You ask, “Would you have any solutions that address seismic issues for power generation such as for geothermal? I believe these would be pertinent particularly for many types of power generation, especially considering some types of power plants need to be built near centres of seismic activity?”

Well, although some individual plants of various types may need to be built in areas that are seismically active, the only _type_ of power plant that I am aware of that always _needs_ to be built near centres of seismic activity is geothermal.  On the other hand, both geothermal and large-scale hydroelectric can _induce_ seismic activity. (See http://www.probeinternational.org/catalog/content_fullstory.php?contentId=6809&cat_id=7 and http://online.wsj.com/article/SB123391567210056475.html.)
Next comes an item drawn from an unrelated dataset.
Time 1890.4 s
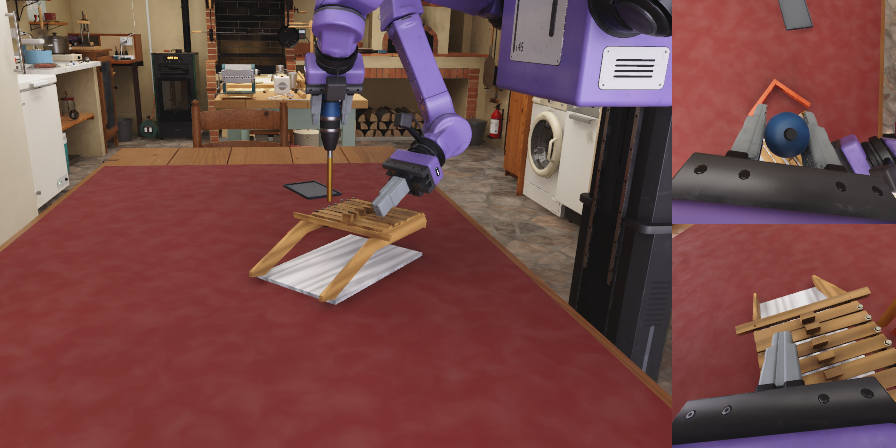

I think the engineering expertise and the materials exist to build power plants that can withstand strong earthquakes without releasing damaging materials to the environment.  But there are also economic concerns, and this gives the developers of the project, and the politicians and regulators that they have won over to their side, incentives to streamline the process and to cut costs in order to make energy prices more “competitive”.  In the case of BP’s Macondo Prospect spill in the Gulf of Mexico, there were numerous regulatory roadblocks and physical safety interlocks in place to prevent it from happening, yet it happened.

The particular challenge of nuclear power, to me, is the fact that damaging releases are not immediately evident to the senses – hence the Soviets were able to deny for days that there was any damaging release from Chernobyl until radiation began being detected in Sweden – and often the nuclear industry in a country is so small and specialized that there is the danger of an excessively cozy relationship between power plant operators and the regulators who (ostensibly) should oversee them.

I read in a report of March 2010 evaluating Ireland’s future energy options that one of the major costs to building a first nuclear plant in Ireland would be the need to create an entire corpus of regulations and to create and train an entire regulatory agency (whose entire livelihood would depend, obviously, on the continued operation of that nuclear plant).

The situation would be similar for the construction of a first nuclear power plant in the Philippines.  I recall that when I was visiting Manila in 1986 there had recently been introduced a law banning smoking in public places in Quezon City .  But almost all the men in Quezon City were used to smoking in public.  So everyone concluded that the law had been instituted just so that policemen could go around catching smokers so as to elicit bribes from them so that they would not have to pay fines.  I know that a lot has changed in the Philippines since then, and yet when I think of the [meager] amount of actual control that the central government is able to exercise in places like Diwalwal, well…

In short, it is hard for me to imagine an honest, uncorruptible nuclear industry and nuclear regulatory agency being created from zero anywhere in the world with the potential to operate a nuclear power plant risk-free in a seismically active zone in anything less than 10 years.

Even near here in Italy where a company is building a modest wind farm of 30 MW (€ 45 mln) for a fully respectable firm they are having problems with car bombs, death threats, major arson, and bribery.


In his final response – which is no longer available – the author proclaimed that regardless of safety considerations these nuclear plants would be built, so if I wanted a part of the business I had better be present at their meeting in order to have “a place at the table”.